Jim Penman, a right-wing crank and CEO of Jim’s Group, told his franchisees that if they disobeyed the new restrictions, he would defend them. Then he wrote an open letter accusing the premier of “replacing well thought out departmental regulations with your personal agenda” for shutting down some non-essential businesses. In his reply, Andrews struck an apologetic tone: “I appreciate this is very painful, very difficult”.
When stage four restrictions were announced, building companies threatened to shut down the state’s construction industry – so Andrews caved, and let them move workers between three sites a week. After employers at warehouses and distribution centres threatened “supply-chain problems” in supermarkets if the government went ahead with restrictions in their sector, Andrews decided to let the warehouses continue to work at full capacity and gave them an extension on the original deadline.
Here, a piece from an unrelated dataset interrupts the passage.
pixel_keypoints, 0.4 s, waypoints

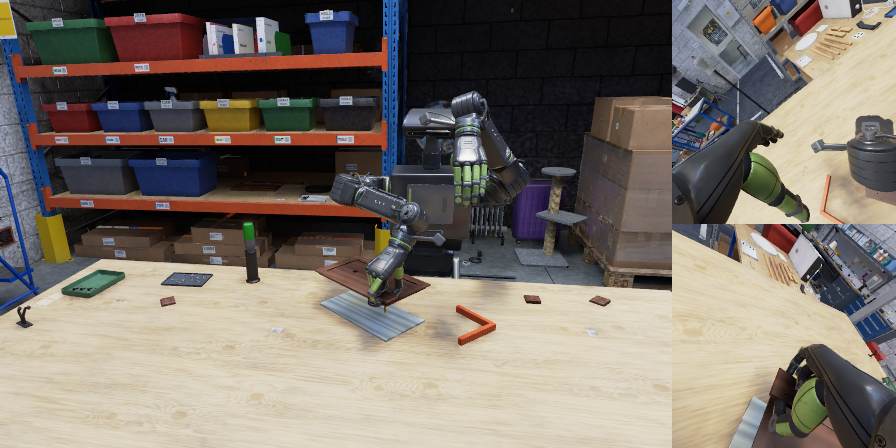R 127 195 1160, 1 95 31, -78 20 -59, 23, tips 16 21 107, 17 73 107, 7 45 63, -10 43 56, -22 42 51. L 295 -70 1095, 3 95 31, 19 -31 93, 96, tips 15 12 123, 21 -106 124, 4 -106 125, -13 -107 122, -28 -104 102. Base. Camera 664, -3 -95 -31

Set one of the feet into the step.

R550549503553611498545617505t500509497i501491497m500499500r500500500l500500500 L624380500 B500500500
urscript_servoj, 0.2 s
The premier seems uninterested in disciplining companies that break restrictions or run unsafe workplaces with the same vigour he seems to apply to random individuals. His daily press conferences are structured to reassure bosses and threaten workers, even when workers are having to stand up to the irresponsible, disease-spreading practices of employers.
This hasn’t been lost on health experts. “I can’t believe we are not seeing laws requiring employers to make workplaces COVID-safe, and instead we have this mass focus on individual members of the public, and not even in the settings which most COVID-19 transmissions are happening”, Daniel Reeders, a health promotion practitioner who has worked on virus responses for years, told the Guardian.
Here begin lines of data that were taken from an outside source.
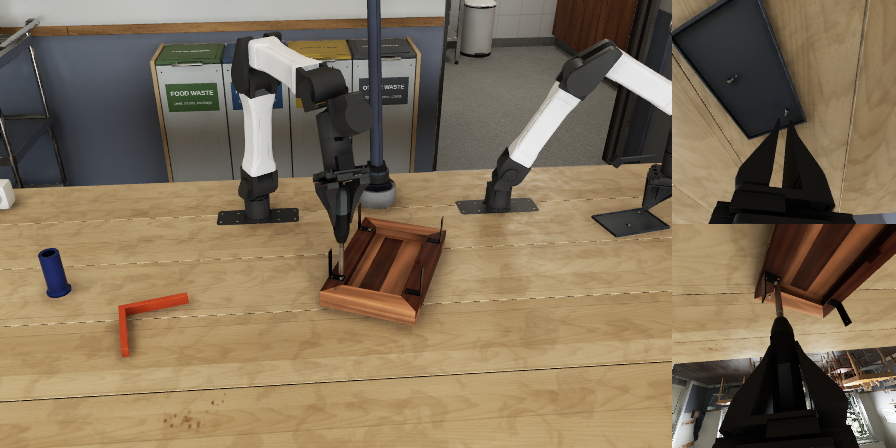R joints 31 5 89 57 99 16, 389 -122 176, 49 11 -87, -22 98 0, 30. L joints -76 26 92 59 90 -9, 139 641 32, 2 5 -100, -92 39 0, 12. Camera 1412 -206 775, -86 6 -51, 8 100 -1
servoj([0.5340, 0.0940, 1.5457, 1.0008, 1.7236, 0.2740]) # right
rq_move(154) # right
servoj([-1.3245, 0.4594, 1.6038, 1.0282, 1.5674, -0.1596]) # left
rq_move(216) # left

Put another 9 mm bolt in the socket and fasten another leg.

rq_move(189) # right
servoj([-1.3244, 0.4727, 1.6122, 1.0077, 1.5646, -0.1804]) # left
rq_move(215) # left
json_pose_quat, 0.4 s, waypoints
Warehouse workers, like others involved in transport and logistics, perform some of the lockdown’s most essential work. It’s mostly indoor manual labour, with large, often casual, workforces – perfect conditions for the virus to spread. The workers’ organisation shown in the health-and-safety stoppages is the most important method of enforcing safety in workplaces, where the majority of outbreaks happen.
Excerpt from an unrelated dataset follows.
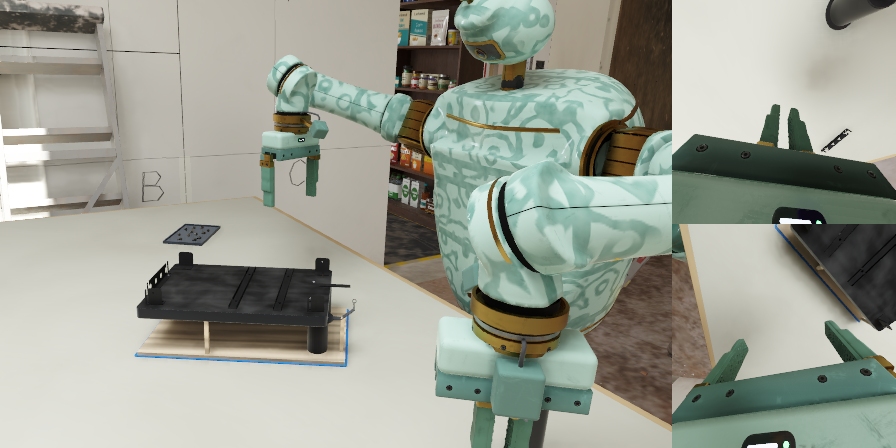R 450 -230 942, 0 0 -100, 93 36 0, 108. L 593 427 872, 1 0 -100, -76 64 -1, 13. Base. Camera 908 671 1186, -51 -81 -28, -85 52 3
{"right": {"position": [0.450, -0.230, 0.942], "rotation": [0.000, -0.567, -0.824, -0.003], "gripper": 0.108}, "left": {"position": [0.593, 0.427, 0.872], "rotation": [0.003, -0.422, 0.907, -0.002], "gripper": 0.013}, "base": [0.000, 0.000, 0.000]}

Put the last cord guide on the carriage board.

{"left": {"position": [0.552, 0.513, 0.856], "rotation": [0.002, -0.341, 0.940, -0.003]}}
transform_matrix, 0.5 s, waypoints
And the successful strikes by these essential workers show that we can fight for much more. In Wyong, central New South Wales, 500 workers at a Woolworths distribution centre walked out in late July. They weren’t prompted by a coronavirus scare, but were demanding a pay rise and for an end to insecure work. They’d been negotiating for five months. Workers struck for a day, and bosses responded with a lockout. By the time work resumed, two weeks later, the workers had won wage rises of more than 10 percent and permanent jobs for labour-hire workers. Essential workers – not just warehouse workers, but teachers, childcare workers, supermarket workers, health care front liners and more – can strike and win better pay and conditions during a pandemic.
We need strikes to protect us from other threats, too. We’re entering a prolonged period of crisis. Unemployment is high, and bosses in some industries are going on the offensive. The economic recession can ruin lives and kill just like a virus. And just as with the virus, we can protect ourselves best with working-class organisation and strike action.